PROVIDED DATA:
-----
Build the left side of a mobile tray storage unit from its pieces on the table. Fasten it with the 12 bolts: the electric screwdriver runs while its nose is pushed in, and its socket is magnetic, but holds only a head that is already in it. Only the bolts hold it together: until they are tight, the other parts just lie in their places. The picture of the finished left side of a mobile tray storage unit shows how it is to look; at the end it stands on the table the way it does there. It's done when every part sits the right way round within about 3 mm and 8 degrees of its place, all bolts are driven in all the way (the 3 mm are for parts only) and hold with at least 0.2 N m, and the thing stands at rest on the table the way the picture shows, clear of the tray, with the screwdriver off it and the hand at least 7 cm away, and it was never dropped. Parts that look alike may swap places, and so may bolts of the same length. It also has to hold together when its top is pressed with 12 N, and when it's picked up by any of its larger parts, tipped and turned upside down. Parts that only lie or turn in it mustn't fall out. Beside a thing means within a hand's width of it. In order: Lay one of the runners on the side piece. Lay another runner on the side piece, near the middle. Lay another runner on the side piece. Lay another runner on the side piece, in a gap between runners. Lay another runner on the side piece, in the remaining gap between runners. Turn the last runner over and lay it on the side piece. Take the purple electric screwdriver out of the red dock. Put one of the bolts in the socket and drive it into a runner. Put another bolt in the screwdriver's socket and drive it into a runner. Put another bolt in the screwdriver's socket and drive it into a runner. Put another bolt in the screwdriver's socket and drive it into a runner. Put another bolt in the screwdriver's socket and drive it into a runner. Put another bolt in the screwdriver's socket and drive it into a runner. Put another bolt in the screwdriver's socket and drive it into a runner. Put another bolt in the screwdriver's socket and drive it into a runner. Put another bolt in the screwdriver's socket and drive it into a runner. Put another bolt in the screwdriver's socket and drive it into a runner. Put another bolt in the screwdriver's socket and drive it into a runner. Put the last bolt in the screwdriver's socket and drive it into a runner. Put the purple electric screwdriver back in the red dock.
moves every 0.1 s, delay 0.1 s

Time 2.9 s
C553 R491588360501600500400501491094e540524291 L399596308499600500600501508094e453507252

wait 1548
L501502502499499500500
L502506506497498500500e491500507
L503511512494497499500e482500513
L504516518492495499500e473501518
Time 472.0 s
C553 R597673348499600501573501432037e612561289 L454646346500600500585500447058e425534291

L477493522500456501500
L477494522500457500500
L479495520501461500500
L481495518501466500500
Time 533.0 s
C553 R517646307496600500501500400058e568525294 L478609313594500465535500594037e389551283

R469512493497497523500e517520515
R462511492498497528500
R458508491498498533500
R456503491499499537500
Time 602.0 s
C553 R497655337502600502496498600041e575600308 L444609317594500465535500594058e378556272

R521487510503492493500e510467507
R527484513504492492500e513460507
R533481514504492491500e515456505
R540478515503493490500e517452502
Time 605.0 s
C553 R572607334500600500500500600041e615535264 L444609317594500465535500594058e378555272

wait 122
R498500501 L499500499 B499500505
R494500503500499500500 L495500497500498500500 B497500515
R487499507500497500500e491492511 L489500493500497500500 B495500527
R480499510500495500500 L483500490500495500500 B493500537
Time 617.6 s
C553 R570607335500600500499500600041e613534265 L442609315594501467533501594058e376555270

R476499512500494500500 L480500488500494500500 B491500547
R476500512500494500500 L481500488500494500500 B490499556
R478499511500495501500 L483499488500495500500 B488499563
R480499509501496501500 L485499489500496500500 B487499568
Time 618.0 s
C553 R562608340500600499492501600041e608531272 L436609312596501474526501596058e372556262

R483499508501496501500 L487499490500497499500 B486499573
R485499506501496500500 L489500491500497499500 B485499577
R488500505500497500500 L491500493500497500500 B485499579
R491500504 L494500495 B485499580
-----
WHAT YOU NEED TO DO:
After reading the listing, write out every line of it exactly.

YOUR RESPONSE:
Build the left side of a mobile tray storage unit from its pieces on the table. Fasten it with the 12 bolts: the electric screwdriver runs while its nose is pushed in, and its socket is magnetic, but holds only a head that is already in it. Only the bolts hold it together: until they are tight, the other parts just lie in their places. The picture of the finished left side of a mobile tray storage unit shows how it is to look; at the end it stands on the table the way it does there. It's done when every part sits the right way round within about 3 mm and 8 degrees of its place, all bolts are driven in all the way (the 3 mm are for parts only) and hold with at least 0.2 N m, and the thing stands at rest on the table the way the picture shows, clear of the tray, with the screwdriver off it and the hand at least 7 cm away, and it was never dropped. Parts that look alike may swap places, and so may bolts of the same length. It also has to hold together when its top is pressed with 12 N, and when it's picked up by any of its larger parts, tipped and turned upside down. Parts that only lie or turn in it mustn't fall out. Beside a thing means within a hand's width of it. In order: Lay one of the runners on the side piece. Lay another runner on the side piece, near the middle. Lay another runner on the side piece. Lay another runner on the side piece, in a gap between runners. Lay another runner on the side piece, in the remaining gap between runners. Turn the last runner over and lay it on the side piece. Take the purple electric screwdriver out of the red dock. Put one of the bolts in the socket and drive it into a runner. Put another bolt in the screwdriver's socket and drive it into a runner. Put another bolt in the screwdriver's socket and drive it into a runner. Put another bolt in the screwdriver's socket and drive it into a runner. Put another bolt in the screwdriver's socket and drive it into a runner. Put another bolt in the screwdriver's socket and drive it into a runner. Put another bolt in the screwdriver's socket and drive it into a runner. Put another bolt in the screwdriver's socket and drive it into a runner. Put another bolt in the screwdriver's socket and drive it into a runner. Put another bolt in the screwdriver's socket and drive it into a runner. Put another bolt in the screwdriver's socket and drive it into a runner. Put the last bolt in the screwdriver's socket and drive it into a runner. Put the purple electric screwdriver back in the red dock.
moves every 0.1 s, delay 0.1 s

Time 2.9 s
C553 R491588360501600500400501491094e540524291 L399596308499600500600501508094e453507252

wait 1548
L501502502499499500500
L502506506497498500500e491500507
L503511512494497499500e482500513
L504516518492495499500e473501518
Time 472.0 s
C553 R597673348499600501573501432037e612561289 L454646346500600500585500447058e425534291

L477493522500456501500
L477494522500457500500
L479495520501461500500
L481495518501466500500
Time 533.0 s
C553 R517646307496600500501500400058e568525294 L478609313594500465535500594037e389551283

R469512493497497523500e517520515
R462511492498497528500
R458508491498498533500
R456503491499499537500
Time 602.0 s
C553 R497655337502600502496498600041e575600308 L444609317594500465535500594058e378556272

R521487510503492493500e510467507
R527484513504492492500e513460507
R533481514504492491500e515456505
R540478515503493490500e517452502
Time 605.0 s
C553 R572607334500600500500500600041e615535264 L444609317594500465535500594058e378555272

wait 122
R498500501 L499500499 B499500505
R494500503500499500500 L495500497500498500500 B497500515
R487499507500497500500e491492511 L489500493500497500500 B495500527
R480499510500495500500 L483500490500495500500 B493500537
Time 617.6 s
C553 R570607335500600500499500600041e613534265 L442609315594501467533501594058e376555270

R476499512500494500500 L480500488500494500500 B491500547
R476500512500494500500 L481500488500494500500 B490499556
R478499511500495501500 L483499488500495500500 B488499563
R480499509501496501500 L485499489500496500500 B487499568
Time 618.0 s
C553 R562608340500600499492501600041e608531272 L436609312596501474526501596058e372556262

R483499508501496501500 L487499490500497499500 B486499573
R485499506501496500500 L489500491500497499500 B485499577
R488500505500497500500 L491500493500497500500 B485499579
R491500504 L494500495 B485499580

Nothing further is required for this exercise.